We have the current election season, which is basically an ugly fight over distribution. You show that this course only leads to worse conflict as there are always more people looking for goodies from Uncle Sugar, who has continually less to offer. Eventually enough people are on the receiving end of enough promises that the whole mess screeches to a halt.

Beware of being the roller
When there’s nothing left to roll.
— Shel Silverstein, “The Smoke-off”

There is plenty of substance in Hillary Clinton’s ideas to which to object. You can start with her “earnest, incoherent moralism” — read that link carefully for examples of well-reasoned big picture objections. Then drill down to the specifics of her plans to expand the role of government, outbidding all comers in the quest to buy votes. You can ask what limits she envisions on her authority if elected president. You can ask in what form she will promise to uphold the Constitution.

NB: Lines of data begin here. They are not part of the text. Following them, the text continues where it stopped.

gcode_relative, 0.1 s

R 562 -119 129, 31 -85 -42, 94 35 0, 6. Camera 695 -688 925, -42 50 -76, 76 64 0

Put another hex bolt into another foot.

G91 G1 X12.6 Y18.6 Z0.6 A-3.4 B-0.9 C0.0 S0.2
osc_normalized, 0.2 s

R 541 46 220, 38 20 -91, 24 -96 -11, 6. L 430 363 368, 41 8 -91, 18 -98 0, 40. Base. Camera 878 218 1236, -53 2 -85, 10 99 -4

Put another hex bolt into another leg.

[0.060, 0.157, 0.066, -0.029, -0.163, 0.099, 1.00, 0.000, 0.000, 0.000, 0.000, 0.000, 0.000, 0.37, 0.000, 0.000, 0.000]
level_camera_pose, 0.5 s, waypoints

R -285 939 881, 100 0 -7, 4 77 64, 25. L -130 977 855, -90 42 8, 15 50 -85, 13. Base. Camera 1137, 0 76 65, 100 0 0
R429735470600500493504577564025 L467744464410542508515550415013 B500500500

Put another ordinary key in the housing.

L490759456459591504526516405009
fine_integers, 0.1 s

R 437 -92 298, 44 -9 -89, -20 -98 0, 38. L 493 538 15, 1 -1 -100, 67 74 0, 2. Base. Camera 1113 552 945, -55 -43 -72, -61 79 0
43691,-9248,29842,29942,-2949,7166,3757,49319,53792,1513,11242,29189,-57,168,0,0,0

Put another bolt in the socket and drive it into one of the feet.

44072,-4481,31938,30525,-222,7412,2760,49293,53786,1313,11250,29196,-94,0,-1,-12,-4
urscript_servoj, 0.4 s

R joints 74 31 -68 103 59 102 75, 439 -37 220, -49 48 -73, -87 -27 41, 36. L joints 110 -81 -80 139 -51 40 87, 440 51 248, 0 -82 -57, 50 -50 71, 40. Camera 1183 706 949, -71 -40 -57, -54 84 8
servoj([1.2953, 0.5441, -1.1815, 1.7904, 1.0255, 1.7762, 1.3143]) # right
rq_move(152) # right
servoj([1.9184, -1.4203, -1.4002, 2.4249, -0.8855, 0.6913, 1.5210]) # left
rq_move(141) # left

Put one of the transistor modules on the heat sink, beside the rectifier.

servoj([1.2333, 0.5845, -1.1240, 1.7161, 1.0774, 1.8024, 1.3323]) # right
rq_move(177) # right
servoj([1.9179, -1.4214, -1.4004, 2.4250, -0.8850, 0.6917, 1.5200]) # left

There is no need to carry on about her health. Saying she’s ugly and she dresses funny will not win you points with the public at large (The comparison of her outfit to that of Kim Jong-un was funny — exactly once, don’t go there again).

Maybe you could even reach for the stars and talk about equal justice under the law, a subject with profound implications for both our politicians and our minorities.

If the state of the nation is as bad as conservatives say it is, there is no justification for being unserious and adolescent in opposition.